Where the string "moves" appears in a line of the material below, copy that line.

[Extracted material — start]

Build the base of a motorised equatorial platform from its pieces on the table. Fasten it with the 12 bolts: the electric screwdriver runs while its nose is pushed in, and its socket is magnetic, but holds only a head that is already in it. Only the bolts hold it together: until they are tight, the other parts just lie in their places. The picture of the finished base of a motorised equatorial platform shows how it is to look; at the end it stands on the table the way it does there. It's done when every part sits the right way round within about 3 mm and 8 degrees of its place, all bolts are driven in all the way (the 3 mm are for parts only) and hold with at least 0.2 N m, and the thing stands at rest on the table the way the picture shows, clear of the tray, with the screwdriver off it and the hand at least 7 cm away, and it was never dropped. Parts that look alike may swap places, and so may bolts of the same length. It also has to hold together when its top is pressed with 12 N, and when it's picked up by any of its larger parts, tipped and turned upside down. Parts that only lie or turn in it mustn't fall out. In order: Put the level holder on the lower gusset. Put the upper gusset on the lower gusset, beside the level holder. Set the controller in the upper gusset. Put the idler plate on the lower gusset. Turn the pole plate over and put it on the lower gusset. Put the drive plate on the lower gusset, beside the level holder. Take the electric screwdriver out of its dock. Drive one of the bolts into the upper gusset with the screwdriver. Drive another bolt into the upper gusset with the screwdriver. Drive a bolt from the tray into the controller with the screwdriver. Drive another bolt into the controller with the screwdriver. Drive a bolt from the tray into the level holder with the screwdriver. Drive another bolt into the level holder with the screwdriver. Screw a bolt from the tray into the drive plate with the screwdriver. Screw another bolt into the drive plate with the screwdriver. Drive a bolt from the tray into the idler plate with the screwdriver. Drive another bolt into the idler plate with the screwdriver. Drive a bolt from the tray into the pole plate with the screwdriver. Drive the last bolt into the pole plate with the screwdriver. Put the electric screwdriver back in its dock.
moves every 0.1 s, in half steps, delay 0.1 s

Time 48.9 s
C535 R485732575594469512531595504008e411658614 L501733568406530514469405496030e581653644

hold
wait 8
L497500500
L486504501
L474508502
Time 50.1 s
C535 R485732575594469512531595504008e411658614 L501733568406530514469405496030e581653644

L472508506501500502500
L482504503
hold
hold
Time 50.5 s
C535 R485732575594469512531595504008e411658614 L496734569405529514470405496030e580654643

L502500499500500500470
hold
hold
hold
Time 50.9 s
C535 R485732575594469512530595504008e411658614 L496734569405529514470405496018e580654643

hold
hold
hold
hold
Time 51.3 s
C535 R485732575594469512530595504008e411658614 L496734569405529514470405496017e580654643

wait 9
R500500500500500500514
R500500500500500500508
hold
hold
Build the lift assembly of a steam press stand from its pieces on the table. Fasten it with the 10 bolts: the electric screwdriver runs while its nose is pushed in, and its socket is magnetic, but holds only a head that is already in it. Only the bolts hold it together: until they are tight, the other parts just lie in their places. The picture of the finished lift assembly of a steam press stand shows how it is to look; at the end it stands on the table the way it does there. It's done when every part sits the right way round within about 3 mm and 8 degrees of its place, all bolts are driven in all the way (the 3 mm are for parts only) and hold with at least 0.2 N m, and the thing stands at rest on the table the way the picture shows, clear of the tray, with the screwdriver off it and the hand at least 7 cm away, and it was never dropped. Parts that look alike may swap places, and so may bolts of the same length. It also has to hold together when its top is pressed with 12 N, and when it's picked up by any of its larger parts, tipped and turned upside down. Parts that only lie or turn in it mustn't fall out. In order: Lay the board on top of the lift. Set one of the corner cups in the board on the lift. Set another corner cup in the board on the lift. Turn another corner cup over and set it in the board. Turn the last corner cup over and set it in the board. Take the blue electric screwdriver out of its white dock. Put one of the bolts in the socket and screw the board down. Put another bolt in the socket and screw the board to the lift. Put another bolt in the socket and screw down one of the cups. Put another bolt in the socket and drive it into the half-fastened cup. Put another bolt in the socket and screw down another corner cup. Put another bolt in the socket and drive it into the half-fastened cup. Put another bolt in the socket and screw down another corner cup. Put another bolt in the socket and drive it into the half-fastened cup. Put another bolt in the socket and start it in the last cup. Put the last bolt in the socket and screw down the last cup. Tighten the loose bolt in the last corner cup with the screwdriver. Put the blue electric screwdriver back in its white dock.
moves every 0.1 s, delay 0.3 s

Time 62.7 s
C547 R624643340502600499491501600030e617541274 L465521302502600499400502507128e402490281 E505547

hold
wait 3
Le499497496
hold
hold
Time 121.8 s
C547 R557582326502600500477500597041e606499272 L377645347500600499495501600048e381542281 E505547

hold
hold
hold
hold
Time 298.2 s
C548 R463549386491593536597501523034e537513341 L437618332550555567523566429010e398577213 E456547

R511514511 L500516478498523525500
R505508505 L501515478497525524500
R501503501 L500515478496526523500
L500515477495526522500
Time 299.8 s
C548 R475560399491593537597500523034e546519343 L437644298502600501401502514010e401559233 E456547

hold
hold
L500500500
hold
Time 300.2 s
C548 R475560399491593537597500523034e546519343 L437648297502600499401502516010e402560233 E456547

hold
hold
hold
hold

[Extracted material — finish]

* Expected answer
moves every 0.1 s, in half steps, delay 0.1 s
moves every 0.1 s, delay 0.3 s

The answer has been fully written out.